FIGS. 2 a and 2 b are logically equivalent circuits of the word line decoder of FIG. 1.

FIG. 3 is a circuit diagram of one embodiment of a word line decoding circuit having a distributed NOR functionality.

FIGS. 4 a and 4 b are logically equivalent circuits of the word line decoder of FIG. 3.

FIG. 5 is a block diagram of one embodiment of an electronic system having a wireless network interface and a memory device the may include a word line decoder as described herein.

DETAILED DESCRIPTION

In the following description, numerous specific details are set forth. However, embodiments of the invention may be practiced without these specific details. In other instances, well-known circuits, structures and techniques have not been shown in detail in order not to obscure the understanding of this description.

In one embodiment a word line decode circuit may include three devices, a first p-type transistor, a first n-type transistor and a second n-type transistor together with a shared (with other word line decoding circuits) p-type transistor make up a “distributed” NOR gate. In one embodiment, the first p-type transistor and the first n-type transistor may be toggled via the lowest level decode signal. To select a wordline, this low level decode signal may be low as well as a signal provided to the gate of the shared p-type transistor. In one embodiment, the signal to the gate of the shared p-type transistor may be an output of a ratioed logic level shifter.

FIG. 3 is a circuit diagram of one embodiment of a word line decoding circuit having a distributed NOR finctionality. In one embodiment, each word line signal (e.g., 335, 385) may be asserted by a respective output node of a distributed NOR gate. Typically, a NOR gate includes four transistors configured as two p-type transistors in series coupled with two n-type transistors in parallel. In one embodiment, one or more of the transistors illustrated in FIG. 3 may be triple-well transistors.

In the word line decode circuit of FIG. 3, one of the two p-type transistors (375) of a NOR gate is shared between the word line decoders (e.g., 350, 380). In one embodiment, transistor 375 may be sized differently than the remaining transistors of the distributed NOR gate. In one embodiment, row decode signals 310 may be coupled with gates of transistors in the respective word line decode circuits.

The group of transistors labeled 300 (including the shared p-type transistor) may be shared among any number of word line decode circuits. In one embodiment, the shared NOR word line decode configuration may be used to decode input signals to assert one of 16 word lines. In alternate embodiments, a different number of word lines may be supported, for example, 2, 4, 8, 32, 64, etc. In one embodiment, the series connected p-type and multiple n-type transistors (of the transistor group 300) may be coupled to receive pre-decode signals at the respective gates.

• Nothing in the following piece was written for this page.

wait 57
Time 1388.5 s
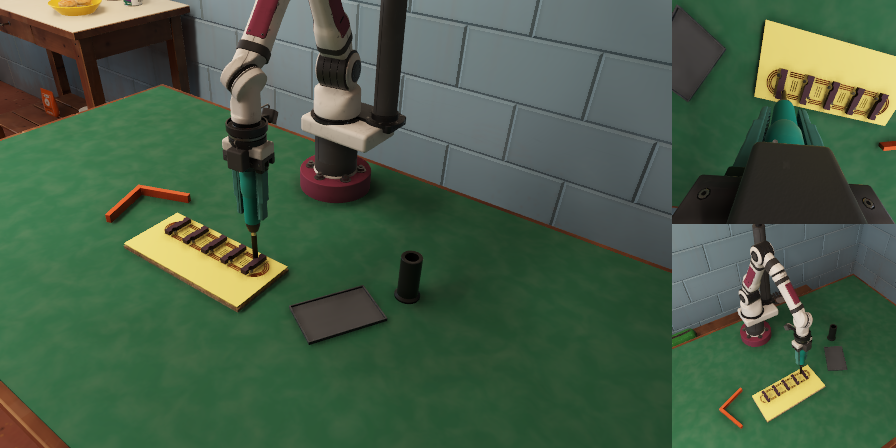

The p-type transistor of the stack may be a single ratioed transistor that may replace multiple p-type transistors in a corresponding fully complementary embodiment.

In one embodiment, transistors 300 may include an optional n-type pull-down device 385 that may be used for test purposes. The group of transistors labeled “300 Alt.” Illustrate an alternative embodiment for transistors 300. Other configurations may also be used. In one embodiment, the signal provided to the gate of shared transistor 375 may also be provided to the gate of one of the parallel n-type transistors in each of the word line decode circuits.

In the example circuit of FIG. 3, VPX, VPIX and ground are supply voltage levels that may change depending on, for example, the mode of operation (e.g., read, program, erase test) of the memory device. VPX and VPIX may be positive or negative supply voltages. Also ground may not be 0 volts under all conditions.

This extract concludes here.